- Bachani Nagar, Malad (East), Ashok Nagar, Kandivali (East), Thakur Complex, Kandivali (East)

Information
- Type: Private
- Motto: Hard work & Discipline are our Tradition.
- Established: 1970
- Information: www.childrens-academy.in
- Board: I.C.S.E.

= Children's Academy =

Children's Academy is a Mumbai-based chain of private co-educational English-medium day schools in Malad, Ashok Nagar and Kandivali in Mumbai; An IB board in Thane. The first school was founded in 1970 by Shri V.V. Bhat in Malad. Currently the schooling of pupils is through affiliations by choice of ICSE of Council for the Indian School Certificate Examinations, New Delhi. The three branches of the group are Children's Academy, Ashok Nagar and Children's Academy, Thakur Complex in Kandivali (East) and Children's Academy, Bachani Nagar in Malad (East). The schools caters to pupils from nursery levels to the standard 10th grade examinations. They have more than 8000 students studying in the three schools. The Educational World 2019-20 school rankings placed Children's Academy, Malad as the number one school in the North Mumbai zone while the Malad and Kandivali branches are listed among the top 10 schools in the Education World 2019-20 school rankings. All three schools have received numerous accolades.

==History==
Founded in 1970, the Children's Academy group of schools owes its inception to the profound vision of its founder, the late Shri V.V. Bhat (15 June 1930 – 15 August 2001). Mr. V. V. Bhat, while working as an Inspector of Education for the BMC, noticed several shortcomings in schools that were not being addressed when he visited several schools around the city. Mr. V. V. Bhat had a vision of providing holistic and inclusive education to students.

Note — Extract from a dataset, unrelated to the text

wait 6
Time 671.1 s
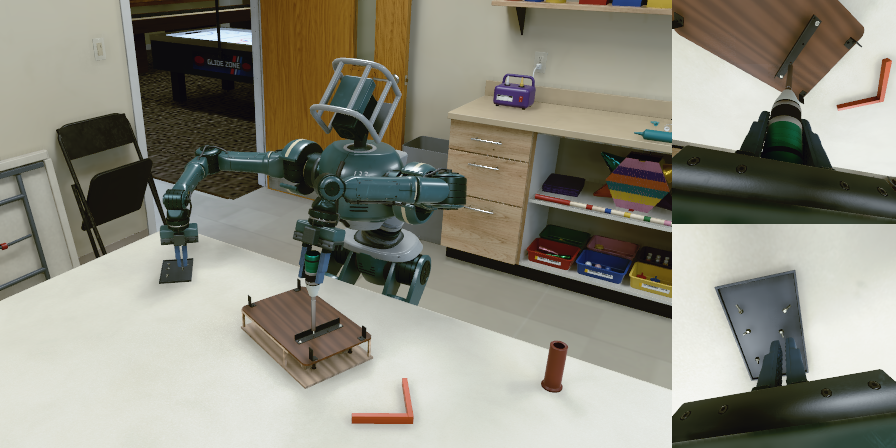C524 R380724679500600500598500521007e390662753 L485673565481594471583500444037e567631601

In 1970, Mr. V. V. Bhat rented out five shops in a residential building named Ishwar Bhavan in Malad. Over a period of time and owing to continued success, demand for the school grew and Mr. V. V. Bhat rented and occupied all 20 of the rooms in Ishwar Bhawan. This led to the purchase of the property of the land at Bachani Nagar in 1979 which now houses the Malad Branch. Construction of the school was an arduous process due to permissions required from the BMC. In the meanwhile, classes were held on temporary barracks-like structure built on the plot. By 1987, students were partially moved into the new classrooms of Children's Academy, Bachani Nagar.

In 1988, a plot of land was purchased in Ashok Nagar, Kandivali East which now houses the Children's Academy, Ashok Nagar branch. In 1998, Children's Academy, Malad was expanded with the help of an annexe building in an adjacent plot. Along with the additional classrooms, it also hosts cultural and co-curricular activities.

Due to ever-increasing demand, property was acquired in Thakur Complex, Kandivali East and there, Children's Academy, Thakur Complex, began its operations in 2001.

The Education World 2019-20 school rankings placed Children's Academy, Malad as the number one school in the North Mumbai zone while the Malad and Kandivali branches are listed among the top 10 schools in the Education World 2019-20 school rankings.

The Hindustan Times Top Mumbai Schools 2019 rankings ranked Children's Academy, Malad and Children's Academy, Ashok Nagar among the top 10 schools of North Mumbai.